Maybe it’s as simple as that. Smith makes hockey fun. He doesn’t overreact to losses – and they came in bunches at the outset of the past two seasons.
General manager Pierre Dorion loves to repeat some variation of this line about Smith: “There’s never a bad day at work when D.J. is at the rink.”
There is a human element to Smith that is endearing. Beneath the fiery competitor and former tough guy defenceman is the funny hockey uncle, and we get snippets in those short post-game clips the team’s website shares from the dressing room. After the frenetic win over Minnesota, Smith could be seen entering the room carrying a folded, wrapped, hockey sweater. And he called for Drake Batherson, who has been out with a high-ankle sprain since getting decked by then-Buffalo Sabres goalie Aaron Dell a month ago.
Brady Tkacuk took Batherson’s place at the All-Star Game in Las Vegas.
“Here’s your All-Star jersey, Drake,” Smith said, handing him the package. “You didn’t get to go. Atta boy, son.” The room exploded.
Importantly, the young core relates to Smith. Even if he was criticized over the first couple of years for favouring veterans in his lineup, especially on defence, over time the kids are gaining precious experience, whether in Ottawa or Belleville.
Tkachuk, Chabot and the other lieutenants believe in their coach. Minus some of their top forwards, this team survived because it was willing to do what Smith asked of them. And they did it gladly.
Smith’s reputation for being a players’ coach filters through the organization. I recall a conversation I had with defensive prospect Jake Sanderson of the University of North Dakota, before the Beijing Olympics. At the end of a long chat, I asked if he had had any contact with Ottawa’s head coach.
“I’ve had a couple of calls with D.J. and he just seems like an unreal coach,” Sanderson said. “I can’t wait to get there.”

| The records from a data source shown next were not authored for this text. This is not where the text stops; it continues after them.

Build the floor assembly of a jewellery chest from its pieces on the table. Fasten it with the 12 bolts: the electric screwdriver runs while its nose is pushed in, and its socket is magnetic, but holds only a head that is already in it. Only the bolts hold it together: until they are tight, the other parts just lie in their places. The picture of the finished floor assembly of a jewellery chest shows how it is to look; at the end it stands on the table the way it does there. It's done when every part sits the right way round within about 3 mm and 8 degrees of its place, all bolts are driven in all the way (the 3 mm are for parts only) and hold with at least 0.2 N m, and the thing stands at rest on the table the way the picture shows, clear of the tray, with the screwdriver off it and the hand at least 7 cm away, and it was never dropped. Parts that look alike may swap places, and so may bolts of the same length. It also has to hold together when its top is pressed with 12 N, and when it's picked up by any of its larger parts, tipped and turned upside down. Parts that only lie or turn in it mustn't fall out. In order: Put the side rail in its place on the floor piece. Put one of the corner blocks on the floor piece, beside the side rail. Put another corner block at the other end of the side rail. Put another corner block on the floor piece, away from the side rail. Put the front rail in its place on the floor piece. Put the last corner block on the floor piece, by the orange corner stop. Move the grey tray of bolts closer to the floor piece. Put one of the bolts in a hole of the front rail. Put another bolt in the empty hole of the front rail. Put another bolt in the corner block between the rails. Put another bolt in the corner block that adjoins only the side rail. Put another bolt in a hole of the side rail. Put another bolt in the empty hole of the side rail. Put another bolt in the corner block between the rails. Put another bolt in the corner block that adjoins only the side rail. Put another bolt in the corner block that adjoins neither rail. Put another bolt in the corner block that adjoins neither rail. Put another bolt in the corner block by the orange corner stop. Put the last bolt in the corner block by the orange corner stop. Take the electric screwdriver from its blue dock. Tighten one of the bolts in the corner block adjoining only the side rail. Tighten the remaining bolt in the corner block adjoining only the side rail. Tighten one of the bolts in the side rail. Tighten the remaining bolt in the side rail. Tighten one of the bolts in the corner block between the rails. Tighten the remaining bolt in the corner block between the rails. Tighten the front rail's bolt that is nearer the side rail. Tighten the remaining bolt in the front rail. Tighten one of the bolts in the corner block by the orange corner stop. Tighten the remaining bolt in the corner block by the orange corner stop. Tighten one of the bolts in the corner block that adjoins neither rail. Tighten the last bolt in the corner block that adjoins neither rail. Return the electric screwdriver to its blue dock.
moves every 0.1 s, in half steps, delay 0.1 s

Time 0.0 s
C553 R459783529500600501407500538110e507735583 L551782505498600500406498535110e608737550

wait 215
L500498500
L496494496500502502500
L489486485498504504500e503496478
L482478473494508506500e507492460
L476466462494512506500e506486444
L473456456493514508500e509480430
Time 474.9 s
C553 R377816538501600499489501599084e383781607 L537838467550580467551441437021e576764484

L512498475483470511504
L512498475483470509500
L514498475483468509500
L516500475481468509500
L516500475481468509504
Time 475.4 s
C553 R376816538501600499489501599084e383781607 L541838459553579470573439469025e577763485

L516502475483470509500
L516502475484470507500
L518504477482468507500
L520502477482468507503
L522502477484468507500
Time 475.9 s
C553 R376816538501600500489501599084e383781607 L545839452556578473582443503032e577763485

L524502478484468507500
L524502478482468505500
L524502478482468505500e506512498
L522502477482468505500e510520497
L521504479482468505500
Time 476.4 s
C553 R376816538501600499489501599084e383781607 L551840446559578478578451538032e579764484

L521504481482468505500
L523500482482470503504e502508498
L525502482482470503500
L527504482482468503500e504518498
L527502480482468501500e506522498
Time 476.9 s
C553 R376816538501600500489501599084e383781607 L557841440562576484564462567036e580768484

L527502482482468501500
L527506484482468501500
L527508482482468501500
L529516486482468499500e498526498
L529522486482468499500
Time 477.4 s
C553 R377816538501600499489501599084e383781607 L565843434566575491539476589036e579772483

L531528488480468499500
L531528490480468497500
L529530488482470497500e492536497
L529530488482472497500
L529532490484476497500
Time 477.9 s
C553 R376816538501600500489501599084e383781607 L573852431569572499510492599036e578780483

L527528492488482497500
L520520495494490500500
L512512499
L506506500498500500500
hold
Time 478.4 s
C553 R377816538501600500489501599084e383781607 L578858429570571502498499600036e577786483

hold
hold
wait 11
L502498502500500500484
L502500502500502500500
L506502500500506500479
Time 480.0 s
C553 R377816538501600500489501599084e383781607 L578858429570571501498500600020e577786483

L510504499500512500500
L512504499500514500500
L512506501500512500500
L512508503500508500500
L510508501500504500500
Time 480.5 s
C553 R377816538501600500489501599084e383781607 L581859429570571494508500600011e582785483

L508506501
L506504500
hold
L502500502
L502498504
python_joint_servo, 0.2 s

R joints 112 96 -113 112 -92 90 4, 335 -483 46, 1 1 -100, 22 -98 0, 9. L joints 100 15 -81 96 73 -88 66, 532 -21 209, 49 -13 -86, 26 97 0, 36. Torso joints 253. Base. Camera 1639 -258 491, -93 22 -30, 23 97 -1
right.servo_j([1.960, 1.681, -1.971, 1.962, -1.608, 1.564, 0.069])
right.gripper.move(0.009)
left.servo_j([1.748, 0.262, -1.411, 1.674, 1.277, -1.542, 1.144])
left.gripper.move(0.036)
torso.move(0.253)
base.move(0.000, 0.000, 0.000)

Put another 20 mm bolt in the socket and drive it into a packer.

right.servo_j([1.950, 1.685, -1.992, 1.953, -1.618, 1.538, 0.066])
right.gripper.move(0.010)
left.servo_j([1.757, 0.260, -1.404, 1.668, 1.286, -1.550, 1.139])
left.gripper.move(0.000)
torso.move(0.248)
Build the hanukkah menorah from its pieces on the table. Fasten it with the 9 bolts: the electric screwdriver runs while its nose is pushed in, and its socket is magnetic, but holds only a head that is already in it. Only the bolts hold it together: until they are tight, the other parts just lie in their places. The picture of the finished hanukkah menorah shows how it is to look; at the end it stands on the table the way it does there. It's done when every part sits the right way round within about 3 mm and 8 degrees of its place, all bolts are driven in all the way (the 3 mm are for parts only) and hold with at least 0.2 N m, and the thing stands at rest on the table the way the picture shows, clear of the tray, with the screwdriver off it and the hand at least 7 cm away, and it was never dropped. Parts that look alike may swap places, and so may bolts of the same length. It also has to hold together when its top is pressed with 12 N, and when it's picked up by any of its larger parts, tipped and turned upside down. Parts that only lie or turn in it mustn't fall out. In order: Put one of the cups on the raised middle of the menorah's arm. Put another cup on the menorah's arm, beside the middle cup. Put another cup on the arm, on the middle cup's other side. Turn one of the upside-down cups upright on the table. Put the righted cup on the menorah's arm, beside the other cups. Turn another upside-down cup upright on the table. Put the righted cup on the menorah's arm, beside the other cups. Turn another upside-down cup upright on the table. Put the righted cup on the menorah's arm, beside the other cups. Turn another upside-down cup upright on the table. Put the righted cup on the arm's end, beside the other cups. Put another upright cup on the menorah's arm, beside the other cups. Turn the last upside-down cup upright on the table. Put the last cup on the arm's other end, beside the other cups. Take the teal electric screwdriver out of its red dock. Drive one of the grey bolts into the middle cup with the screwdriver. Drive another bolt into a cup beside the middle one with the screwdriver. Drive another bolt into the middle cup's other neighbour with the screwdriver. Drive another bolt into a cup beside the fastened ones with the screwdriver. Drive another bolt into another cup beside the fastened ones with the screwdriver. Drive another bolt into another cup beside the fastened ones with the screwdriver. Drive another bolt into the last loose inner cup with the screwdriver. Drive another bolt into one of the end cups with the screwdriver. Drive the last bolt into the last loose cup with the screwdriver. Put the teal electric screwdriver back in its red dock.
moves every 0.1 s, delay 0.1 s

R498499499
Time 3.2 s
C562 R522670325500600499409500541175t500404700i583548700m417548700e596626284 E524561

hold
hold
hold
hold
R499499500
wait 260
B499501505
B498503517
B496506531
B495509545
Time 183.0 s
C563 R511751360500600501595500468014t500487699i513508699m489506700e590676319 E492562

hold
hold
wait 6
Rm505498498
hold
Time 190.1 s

No doubt, Sanderson based that enthusiasm not just on a couple of phone calls but also from conversations with his pals in Ottawa and Belleville, fellow UND types such as Pinto and Jacob Bernard-Docker.
Smith knows he still has to prove himself when he has a more complete team and the added pressure to win. All in due time. For now, he is the right man to coach the Senators, a team that doesn’t quit regardless of the score in a game or Ottawa’s place in the standings.